One big thing is we're always trying to size our workloads appropriately in different warehouses, and this feature has made it easier than ever before for us to do so. One big example of cost governance and data-driven decision making is our COGS anomaly detection modeling. This project was done by our data science team last year, and they built it out to support cloud finance. What they did was they took our COGS data, and they identified outliers in our cloud spend. Then they used a macro in dbt to create Slack alerts for our finance and engineering teams. These run daily and alert on anomalous cloud spend and allows the engineering team to investigate and remedy any overrunning warehouses that we have. Over the past year, we've saved over $5 million just from these alerts.
So if all this wasn't enough, we're doing a lot more to keep our finance team happy. And Sandra and I, we find ourselves in an interesting position where we are, you know, the analytics engineers, the BI team, incurring costs on Snowflake, while at the same time supporting the product finance team that manages our internal cloud spend. And so the reason why we think this is a unique position is because it really makes us the forefront data stewards at Snowflake. You know, it's one thing to bring quality data and information to your stakeholders, but it's another to do that in the most cost-efficient way possible.

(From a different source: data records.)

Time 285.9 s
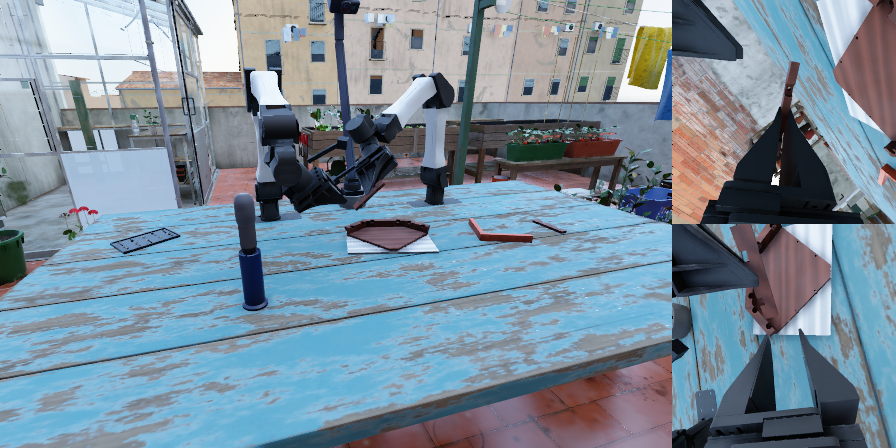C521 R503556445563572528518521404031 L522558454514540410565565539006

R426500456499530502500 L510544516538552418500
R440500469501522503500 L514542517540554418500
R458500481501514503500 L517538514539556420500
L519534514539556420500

So in the last year, like many of you, probably, our team was tasked with finding ways to reduce our costs. Specifically, could we reduce our internal cloud spend? While evaluating our pipelines, we realized that our largest tables were actually the ones coming from our cloud service providers. Ironically, Cloud Finance, the team responsible for managing our internal cloud spend, actually maintained our largest pipelines. So for some context, our COGS pipelines look like this. First, we bring in our raw data from our three cloud service providers and stage that data. And these stage tables only have very minor transformations from the original cost and usage reports that we're getting. So what we do is we merge some payer accounts together, we rename some columns and add in some metadata, and after this data is staged, we run through two reporting pipelines.
One brings in the business logic and allows us to report on COGS, cost, and revenue, and another is an allocation of our total cloud costs to each customer to try and get at margin-level data. Back to data size here. Just that staging portion at the beginning that I was talking about already has about 445 TB of data, and that number continues to grow significantly every single day. So you can imagine the massive cost of the entire COGS pipeline as a whole when our starting data size is already this big.

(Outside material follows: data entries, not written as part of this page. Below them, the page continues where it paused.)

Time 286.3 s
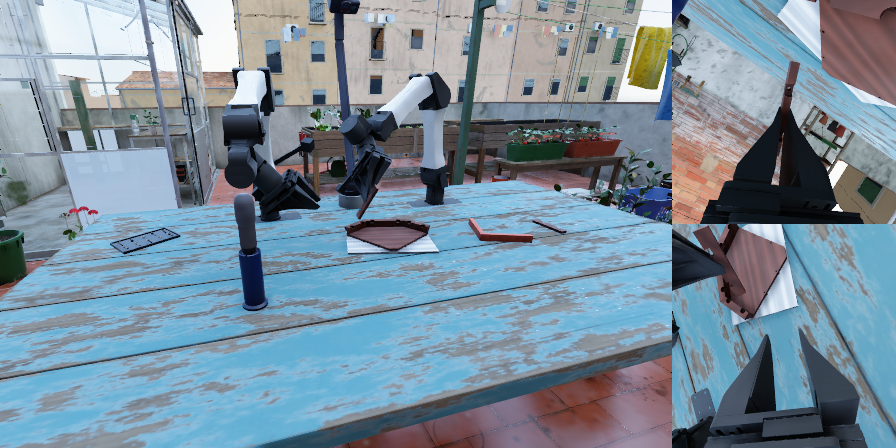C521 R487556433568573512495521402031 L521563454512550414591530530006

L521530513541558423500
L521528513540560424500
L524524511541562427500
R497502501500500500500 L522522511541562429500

So when we dove deeper into the cloud inventory tables that ingest this raw data, we realized that this pipeline was both far more expensive and far less performant than the rest of our finance pipelines. And so these models, to recap, ingest raw cost and usage data from AWS, Azure, and GCP, and, you know, some of them individually take about an hour to build each day, and collectively, this pipeline takes a little bit more than 6 hours to run each day. So if we take a standard Snowflake credit, which is priced at $2 per credit, the compute cost associated with building this pipeline each month is about $6,000. And so clearly, pipelines of this volume are both a cost, a cost issue and a performance bottleneck.

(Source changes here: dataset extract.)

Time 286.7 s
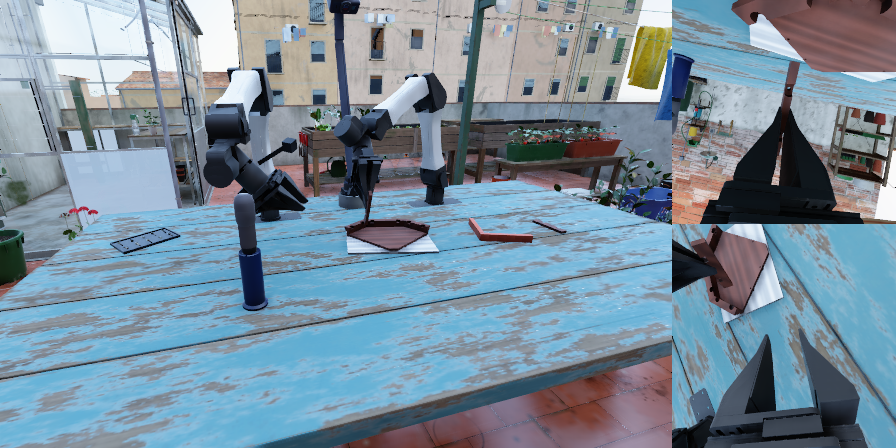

From a performance standpoint, you know, the slow query runtimes mean that our stakeholders can't access data quickly. It also means it's very difficult to develop on this pipeline because, you know, any changes or updates to these models take so long to productionalize. From a cost perspective, we really wanna highlight two main areas, and the first is Job Credits. Job Credits is a metric we use internally at Snowflake to assess workloads. We can think of a job as any query run inside of Snowflake. We take all the credits consumed by a warehouse, and we attribute them proportionately to jobs run on that warehouse each hour.
So, you know, the longer it takes a query to run, or in this case, you know, the longer it takes for our pipeline to build, the more Job Credits we're consuming and the more compute costs we're incurring. And so even though there's, you know, a really high Job Credits cost associated with building this pipeline, this cloud spend data is crucial to our product finance team, and so we need to rebuild and rerun this pipeline each day. The second area that we wanted to highlight is data transfer cost. And so in the original version of this pipeline, you know, all of our models were materialized as tables, which means they were rebuilt from scratch each day. Something that we do as a finance data team is we replicate a copy of all of our data models to a backup deployment in case of emergency.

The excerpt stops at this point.